This new series of columns offers a structure for implementing automation strategies based on the S88 standard.

THE GROWING CHALLENGES OF TODAY'S MANUFACTURING environment-everything from reducing the time to market for new products to customizing existing products for specific client needs-have led process industries to increasingly turn to open systems for automation and batch control. Designed to apply to sustaining flexible manufacturing practices not only in batch but also in discrete and continuous industries, ANSI/ISA-88 (S88) has proven to be the most effective way to describe and communicate automation strategies to meet these competitive needs. The modular structure and standard terminology of S88 improve communications and understanding by product engineering, plant personnel and vendors. If we understand and use the components of S88, the result will be more effective controls implementations at lower total cost of ownership that are easier to maintain and can be scaled to meet changing plant and market requirements.

Applying S88

First, it's necessary to understand how S88 is applied. The standard is independent of the underlying control system (PLC, DCS or PC), the basic control algorithms and how the processing is controlled or sequenced. It applies to manual, semi-automated and fully automated systems and is applied under these basic conditions:

  • Flexible manufacturing (including batch)
  • Multiple products manufactured using the same set of equipment
  • Output is a finite quantity of materials and a production record
  • Built using a defined order of processing actions.
Further, the ANSI/ISA-88 standard consists of four parts:
  • S88.01: Models and Terminology
  • S88.02: Data Structures and Guidelines for Languages
  • S88.03: General and Site Recipes Models and Representation
  • S88.04: Production Record.


  • Separating recipes and equipment

    Prior to the 1995 release of ANSI/ISA-88.01, Batch Control Part 1: Models and Terminology, there were no common terminology and/or models to help transform product manufacturing requirements into parameters for production workflows and process control. Thus, integrating solutions within your own plant or from different suppliers was difficult.

    By separating product knowledge in recipes from equipment capabilities, S88 allows recipe development without process control knowledge. Operators can respond to recipes without detailed knowledge of equipment control and control system engineers don't need to have detailed knowledge of recipes to optimize equipment control. The end result is flexible manufacturing based on utilizing the same equipment and process to produce multiple products of different scale.

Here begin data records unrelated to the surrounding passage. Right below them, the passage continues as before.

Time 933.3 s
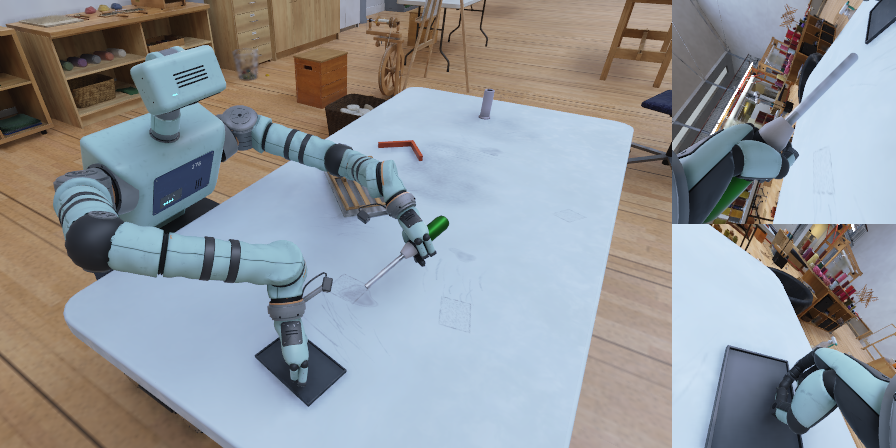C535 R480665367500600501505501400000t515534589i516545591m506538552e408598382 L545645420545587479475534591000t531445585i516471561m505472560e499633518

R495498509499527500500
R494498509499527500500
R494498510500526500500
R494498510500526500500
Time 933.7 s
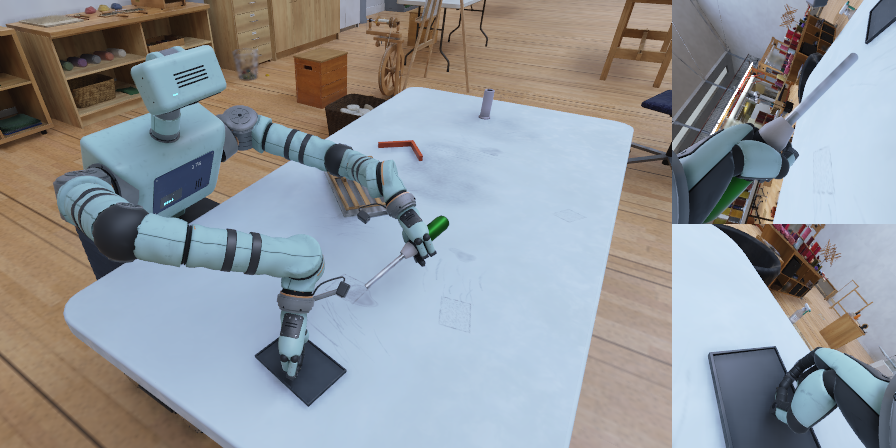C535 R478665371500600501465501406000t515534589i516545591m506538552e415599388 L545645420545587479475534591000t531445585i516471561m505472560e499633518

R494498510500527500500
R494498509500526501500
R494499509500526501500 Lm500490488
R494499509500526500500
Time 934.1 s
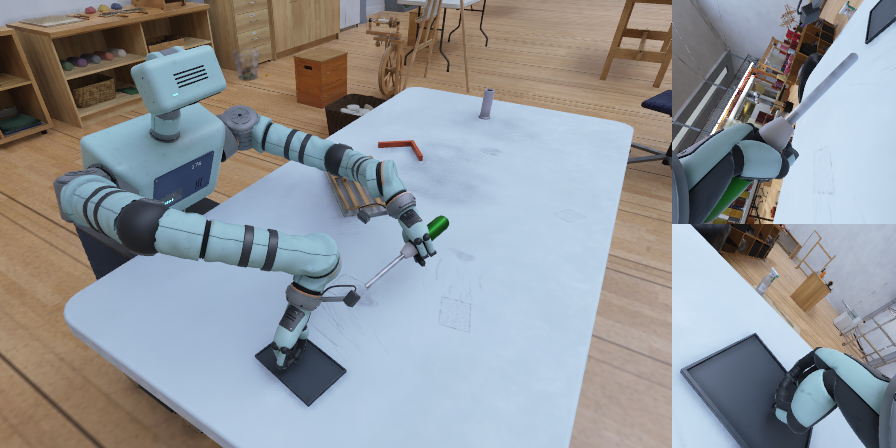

    Improved system configuration

    Before S88's 1995 release (and, for the most part, as it exists today), manufacturing design had no commonly accepted elements for batch control. As a result, manufacturing systems were (and still are) difficult to build and configure. By helping to define models and terminology for flexible batch recipe management and execution systems, S88 solves these problems. The standard provides:
    • a model for batch (work order, lot) control that separates recipe and equipment capabilities
    • all users and vendors with the same terminology for requirements and functionality, respectively
    • integration using the S88.02 data structure
    • SQL Standard tables for recipes, equipment, schedules, and batch history
    • data exchange through the World Batch Forum (www.wbf.org) developing XML schema, Batch Markup Language (BatchML)
    • a standard language for recipe representation which makes system configuration and design easier.


    Additional benefits

    During the past eight years in which S88 has been in use, the World Batch Forum reported several realized benefits including a 20 percent reduced cost for automated systems with a shift from special to standard products. The time required to implement and change systems had also been reduced by 30 percent. And, the time necessary for new product definitions (recipes) had been significantly reduced from days to hours.

    The benefits come from applying reuse and best practices across multiple new product introductions. S88's "n" to "many" approach applies equally well to simple and complex processes (i.e. bi-directional scalability). The models and subsequent design templates are expandable if additional levels of structure are required and collapsible if all of the model levels of structure are not. The clear lines of vertical demarcation provided by S88 lead to improved departmental communication and the tools necessary to meet the challenges of today's process manufacturing environment.